Thursday's ruling by a New York State appeals court in Manhattan is a victory for Diamond Castle Holdings LLC, which sought $138.5 million of damages stemming from its $277.6 million purchase of the Florida-based operator, PRC LLC.
The court said Diamond Castle could pursue the case even though the entity it set up to actually buy PRC no longer exists.
Diamond Castle accused IAC of falsely overstating the expected financial impact of a services contract that PRC had with Verizon Wireless.
It said it learned the truth only after the November 2006 closing. PRC filed for bankruptcy protection 14 months later, wiping out Diamond Castle's equity stake.
IAC argued Diamond Castle could not recover because it formed an entity called Panther to buy PRC and the merger agreement barred recovery by third-party beneficiaries.

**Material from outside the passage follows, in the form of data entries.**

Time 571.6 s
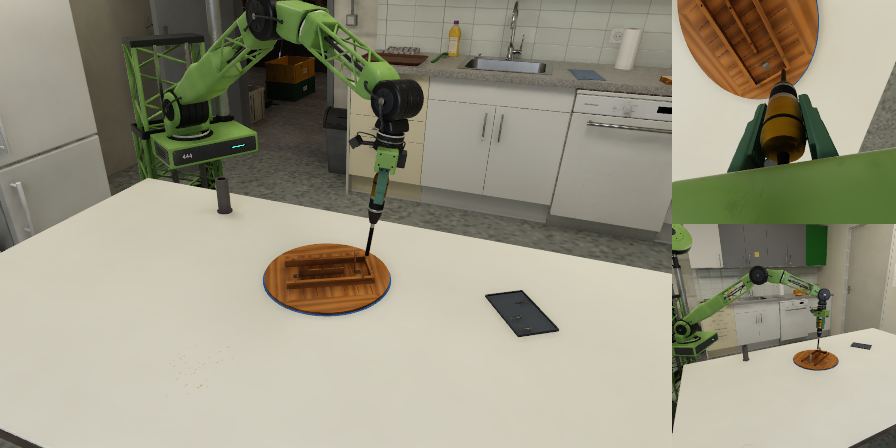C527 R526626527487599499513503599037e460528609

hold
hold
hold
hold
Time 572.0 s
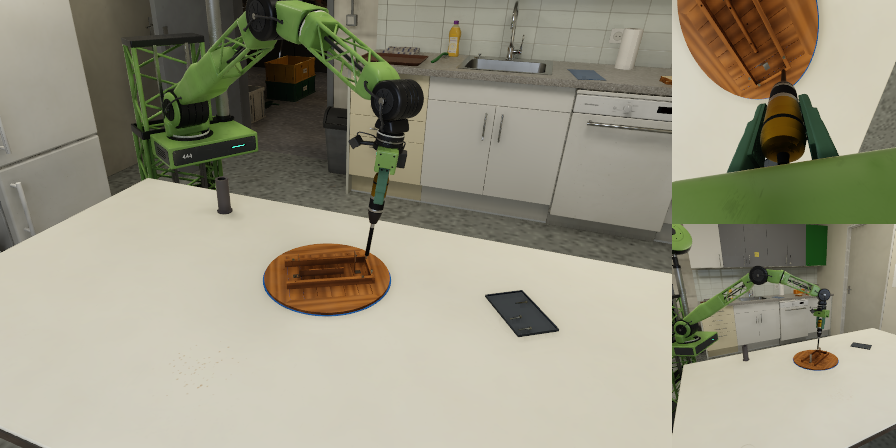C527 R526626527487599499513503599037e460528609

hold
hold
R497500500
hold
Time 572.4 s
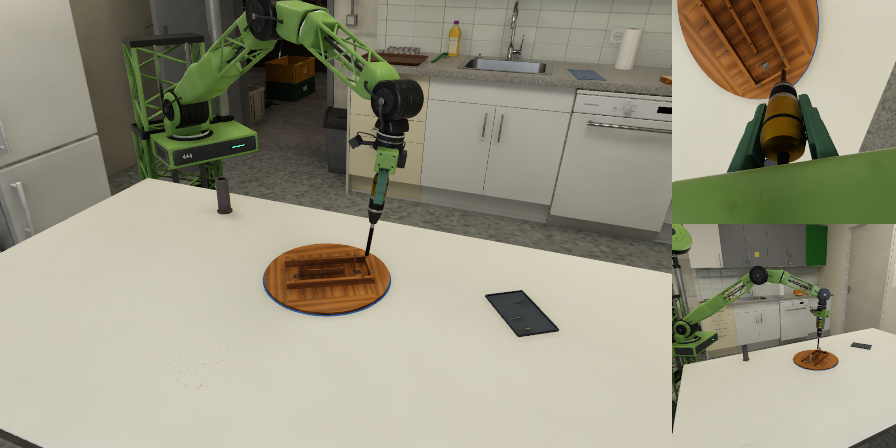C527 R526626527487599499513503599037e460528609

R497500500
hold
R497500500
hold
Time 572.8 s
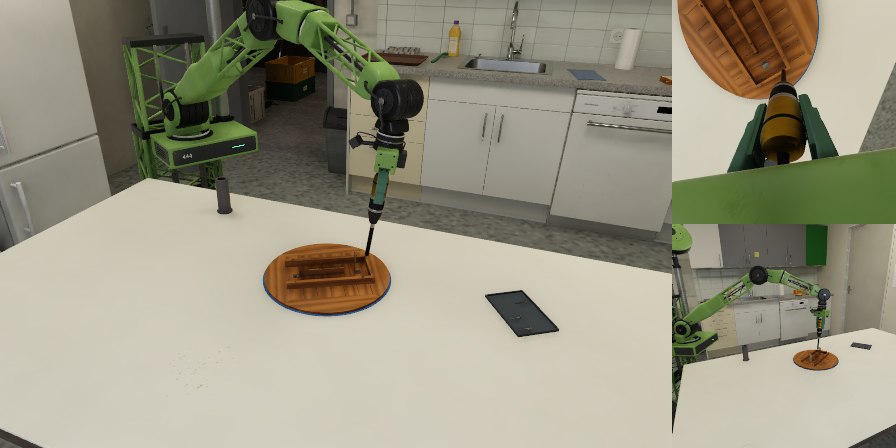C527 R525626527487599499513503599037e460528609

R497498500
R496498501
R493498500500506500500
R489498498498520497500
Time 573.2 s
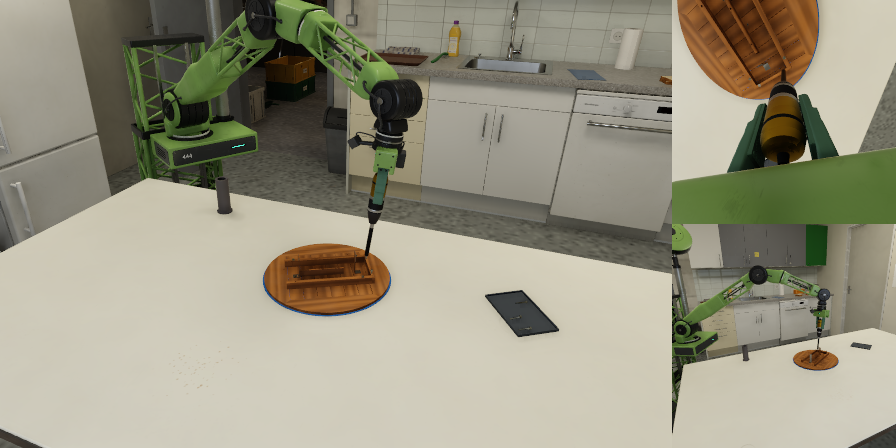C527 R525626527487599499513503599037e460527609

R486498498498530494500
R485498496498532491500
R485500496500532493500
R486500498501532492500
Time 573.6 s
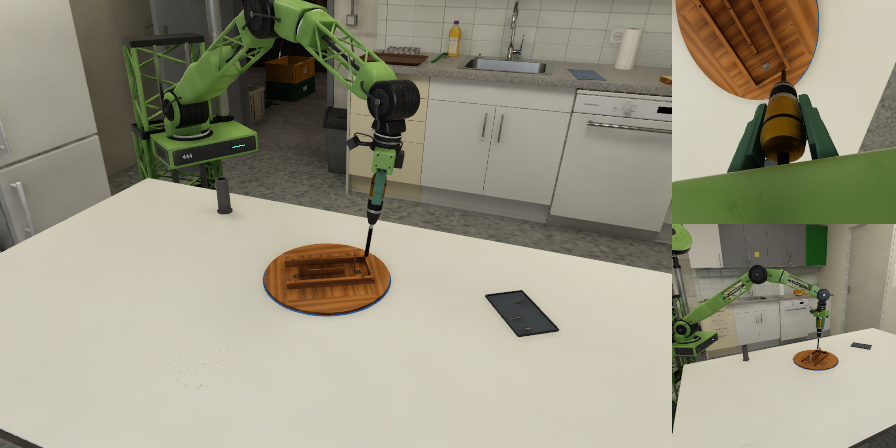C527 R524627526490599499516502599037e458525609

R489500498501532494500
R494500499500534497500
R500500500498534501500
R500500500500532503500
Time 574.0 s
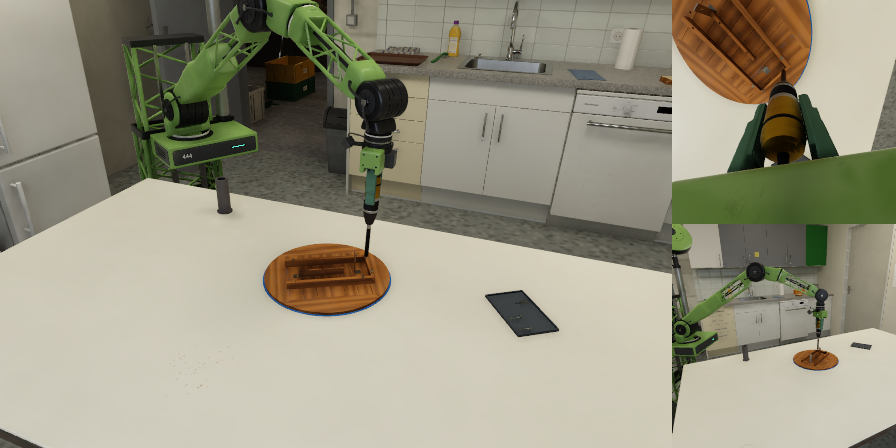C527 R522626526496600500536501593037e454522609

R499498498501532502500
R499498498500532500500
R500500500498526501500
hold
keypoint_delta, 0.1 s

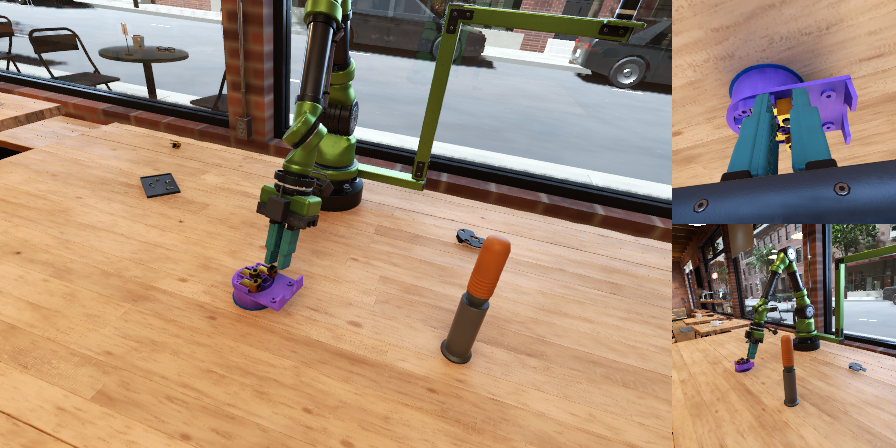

But the unanimous five-justice appeals panel said the agreement was plainly intended to give Diamond Castle enforceable rights.
It pointed to a provision protecting Panther and its affiliates from losses caused by various breaches.
Further, it would leave plaintiffs without remedy since Panther, the contracting entity, was merely an acquisition vehicle which was merged into PRC immediately following the closing, the court added.
IAC and Diamond Castle both are based in New York. Verizon Wireless is a joint venture of Verizon Communications Inc
Stephen DiPrima, a partner at Wachtell, Lipton, Rosen & Katz representing IAC, said his client is reviewing the opinion and may appeal, and will proceed to defend its claims.
Diamond Castle spokeswoman Maureen Connelly said the parties are now engaged in discovery.
The case is Diamond Castle Partners IV PRC LP v. IAC/InterActiveCorp, New York State Supreme Court, Appellate Division, 1st Department, No. 3694.